The JRB: You excavate some extraordinary characters in this book: The Rhodesian Minister of Defense PK van der Byl, who wanted to be a film star and play Tarzan, held the world record for shooting the largest elephant, and married Princess Charlotte Maria Benedikte Eleonore Adelheid of Liechtenstein; Michael Swango, the American physician and serial killer who operated in Zimbabwe; Stephen Jay Hatfill, the son of a part-time horse breeder from Missouri who went to seek his fortune in remotest Zaire and claimed to be a Selous Scout; or Casper G Schmidt, the South African award-winning avant-garde poet and doctor who, while living in New York, launched the theory that Aids was caused by a ‘group fantasy’, to name a few. Why do you think biological warfare attracts these types of larger-than-life personalities?
Imraan Coovadia: Ethnic mobilisation brings out freaks, weirdos, and creeps, as the Trump presidency proved and much of our current South African landscape demonstrates.

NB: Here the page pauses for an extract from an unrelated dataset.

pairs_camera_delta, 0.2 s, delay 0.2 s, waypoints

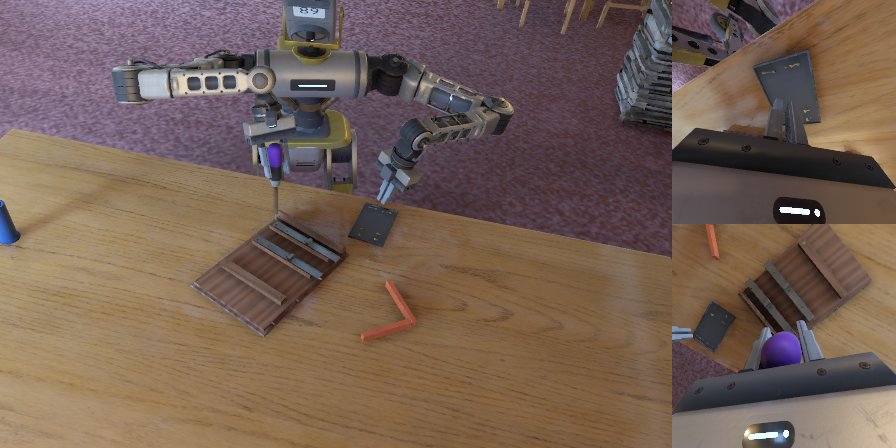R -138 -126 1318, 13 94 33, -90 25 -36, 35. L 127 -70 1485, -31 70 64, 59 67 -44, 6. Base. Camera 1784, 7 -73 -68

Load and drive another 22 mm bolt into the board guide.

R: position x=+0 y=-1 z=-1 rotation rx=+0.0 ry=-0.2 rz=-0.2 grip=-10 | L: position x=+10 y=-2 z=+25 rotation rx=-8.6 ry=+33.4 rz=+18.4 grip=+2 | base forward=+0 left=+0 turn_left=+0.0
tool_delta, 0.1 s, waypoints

Biological warfare is, if anything, even more disreputable. They go together well, because ethnic mobilisation reduces some set of other people to mere animals who can be poisoned. Not that animals should be poisoned.
The JRB: If you had to poison someone, what would be your poison of choice?
Imraan Coovadia: I wouldn’t. I really don’t have a poisoner’s mind, is my conclusion.